O blogu w ramach blogu.
Chciałem zrobić sobie takie dwa fajne kolumny po bokach w których byłyby moje przemyślenia. W jednej na dziś, w drugiej na jutro. Ot, takie mam marzenie.
Ale się Nie Da! (lub nie potrafię przy. logiki)
I dobrze, bo tak to nie będę musiał codziennie zadręczać porządnych obywateli wynikową łączeń neuronowych powstałych w moim móżdżku.
I to jest szantaż, że normalnie zwariowany artysta czyli mła nie może wyrazić swoich myśli. Szantaż myśli i zamach stanu na wolność słowa.

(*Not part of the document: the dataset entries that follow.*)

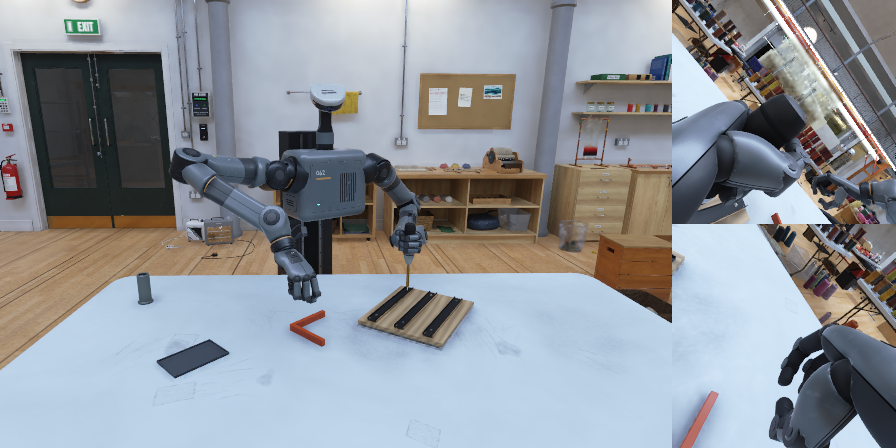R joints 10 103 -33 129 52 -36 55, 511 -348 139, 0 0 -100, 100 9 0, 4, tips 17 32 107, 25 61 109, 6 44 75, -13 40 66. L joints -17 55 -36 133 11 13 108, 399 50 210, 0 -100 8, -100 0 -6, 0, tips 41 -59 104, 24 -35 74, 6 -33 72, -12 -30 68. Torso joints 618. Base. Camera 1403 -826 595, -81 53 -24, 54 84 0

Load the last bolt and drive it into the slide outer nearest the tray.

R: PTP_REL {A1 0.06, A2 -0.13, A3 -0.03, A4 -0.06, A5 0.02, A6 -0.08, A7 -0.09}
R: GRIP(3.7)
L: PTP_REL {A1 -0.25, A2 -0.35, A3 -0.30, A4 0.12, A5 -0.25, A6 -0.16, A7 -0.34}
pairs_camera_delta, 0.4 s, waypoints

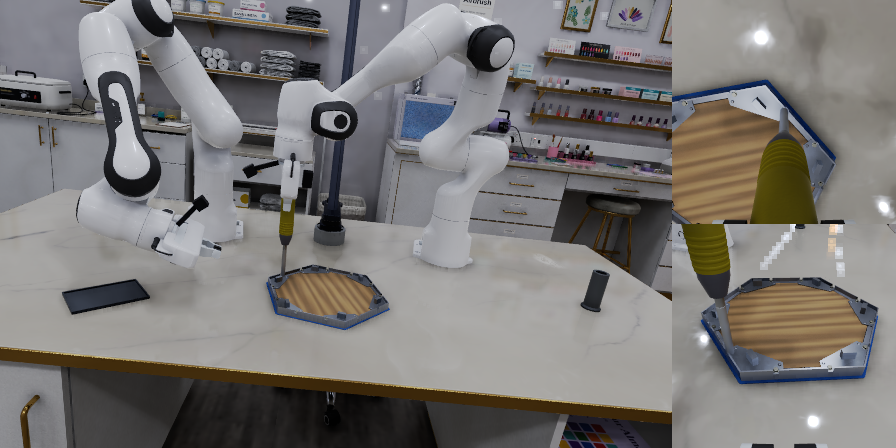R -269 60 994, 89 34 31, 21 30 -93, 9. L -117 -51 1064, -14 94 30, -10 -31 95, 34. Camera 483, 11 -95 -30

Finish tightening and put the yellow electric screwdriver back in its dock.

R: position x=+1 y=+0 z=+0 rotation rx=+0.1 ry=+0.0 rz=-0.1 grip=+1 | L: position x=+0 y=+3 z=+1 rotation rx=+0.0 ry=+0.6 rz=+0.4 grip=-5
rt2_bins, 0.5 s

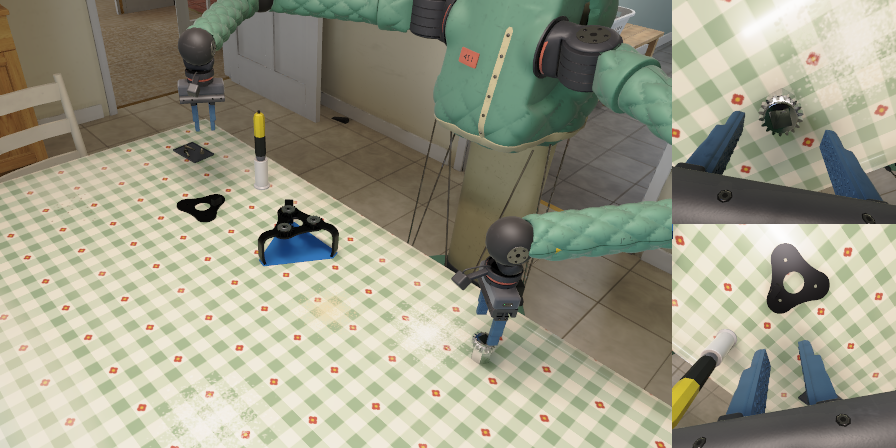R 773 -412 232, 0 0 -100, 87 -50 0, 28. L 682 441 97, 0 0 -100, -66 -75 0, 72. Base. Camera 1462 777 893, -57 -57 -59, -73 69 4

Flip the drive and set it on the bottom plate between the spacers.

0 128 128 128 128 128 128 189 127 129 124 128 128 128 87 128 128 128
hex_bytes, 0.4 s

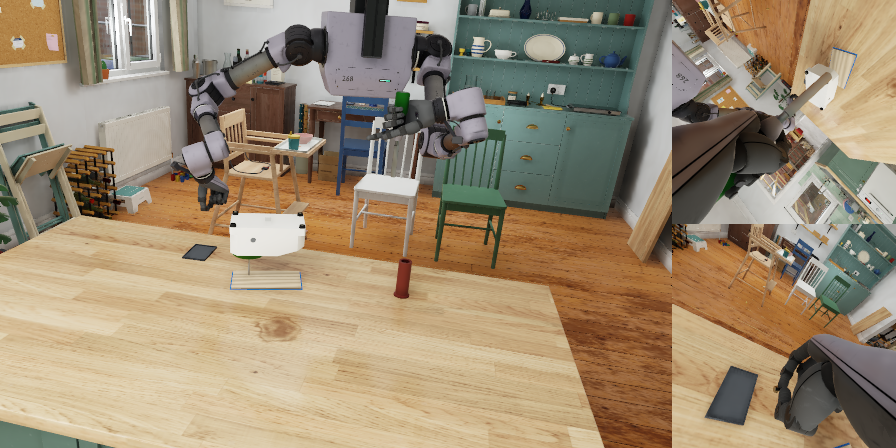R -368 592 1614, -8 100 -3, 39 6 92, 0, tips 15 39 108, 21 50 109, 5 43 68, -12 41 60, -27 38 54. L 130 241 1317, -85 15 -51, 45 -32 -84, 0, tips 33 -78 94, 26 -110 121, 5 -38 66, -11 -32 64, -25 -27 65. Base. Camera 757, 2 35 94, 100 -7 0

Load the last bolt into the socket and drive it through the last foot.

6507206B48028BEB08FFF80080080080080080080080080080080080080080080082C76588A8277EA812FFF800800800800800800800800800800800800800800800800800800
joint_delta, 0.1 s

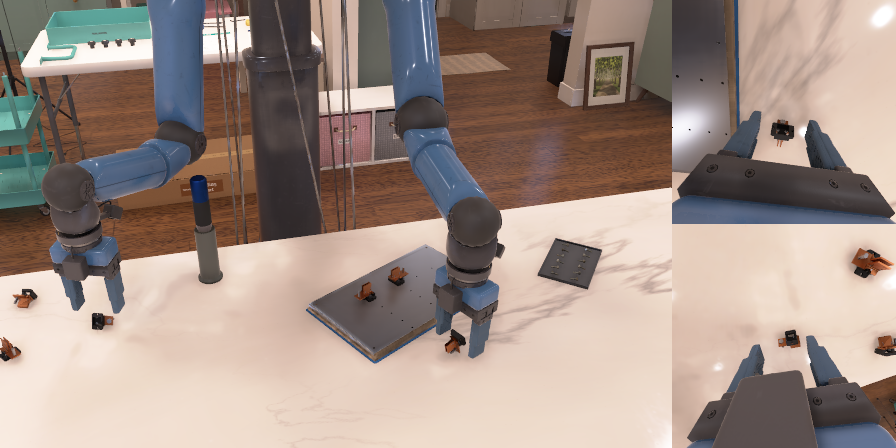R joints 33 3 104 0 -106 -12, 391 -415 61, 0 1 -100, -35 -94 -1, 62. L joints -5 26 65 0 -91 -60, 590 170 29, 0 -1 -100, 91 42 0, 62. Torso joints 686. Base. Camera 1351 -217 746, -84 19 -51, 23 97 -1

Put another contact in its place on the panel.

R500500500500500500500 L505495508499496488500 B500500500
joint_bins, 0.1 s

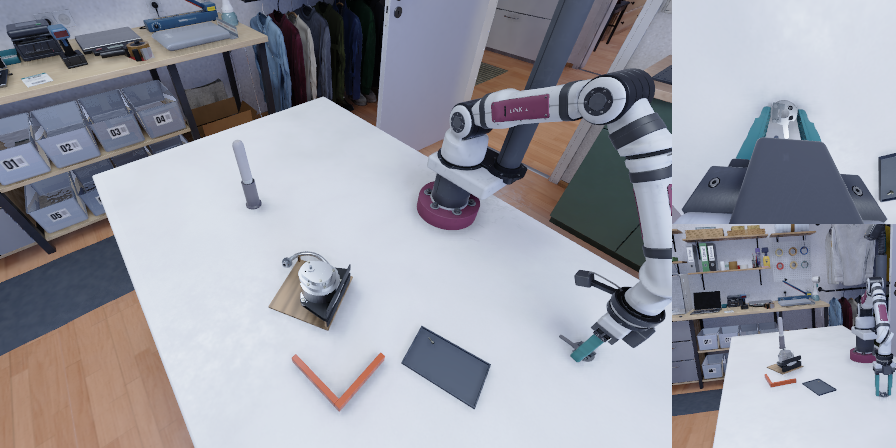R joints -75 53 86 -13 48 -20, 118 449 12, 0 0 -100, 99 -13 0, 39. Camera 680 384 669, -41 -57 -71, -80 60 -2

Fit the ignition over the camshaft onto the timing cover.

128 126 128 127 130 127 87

Musimy z tym walczyć! Wyjdźmy na ulicę i krzyczmy: -Chcemy kolumn z durnymi myślami!
Tylko mam jedno pytanie, kto mnie szantażuje?

  

Więc.

07 to jeden dzień więcej niż 06 WIĘC wychodzi na to, że zamieszczam wpisy codziennie  z czego wynika, że statystki mnie lubią. Chwała i męstwo dla statystyk! Na razie...
Otóż ten blog będzie o mediach czyli w moim języku o filmie (...)
Zaraz, zaraz film nie należy do mediów! -Powie każdy myślący człowiek.
Prawda. Ale i tak należy. (hihihihihih :D )
To o tym, jeżeli nie zje mnie potwór, będzie jutro, poważnie. Ale na razie zajmiemy się reklamą. Otóż ja reklamę: kocham, uwielbiam, ubóstwiam, a to dla tego, że ją stosuję.  Dla jasności, nienawidzę reklam podczas (lub przed): filmem (chyba, że zwiastun), Pogromcami Mitów (chyba, że zapowiedź następnej serii) lub LekkoStronniczymi chłopakami. Jeżeli reklama jest śmieszna lub artystyczna (od dzisiaj jest taki przymiotnik), może być. Nie cierpię reklam z średniowiecza czyli inaczej zachwycanie się podpaskami czy pokazywanie jak wypada ząb. Szantaż, fuj.
Jak Widzisz to będzie o wszystkim, czyli nie może być o niczym.
Koniec and say what!

Prus to ja.

Dobry!
Za oknem śnieg, w środku deszcz, a kolejny blog właśnie powstał. Dziwnym trafem to właśnie mój, blog... Niemożliwe!!! A jednak :/
Otóż Prus to najprawdopodobniej ja, więc tego, no.
Ze wszystkich osób to Prus jest ten najfajniejszy, no dobra... Ten najdziwniejszy.
Jeżeli więc przyjdzie Tobie, drogi widzu narzekać to zapewne na mnie dla tego:
-Dystans, proszę, dystans.
-Nie, nie jestem masochistą tylko nazbyt autokrytyczny.
-Dystans jeszcze raz proszę o dystans :]
Do zobaczenia,dobra, koniec tego fajnego.
Cześć!!!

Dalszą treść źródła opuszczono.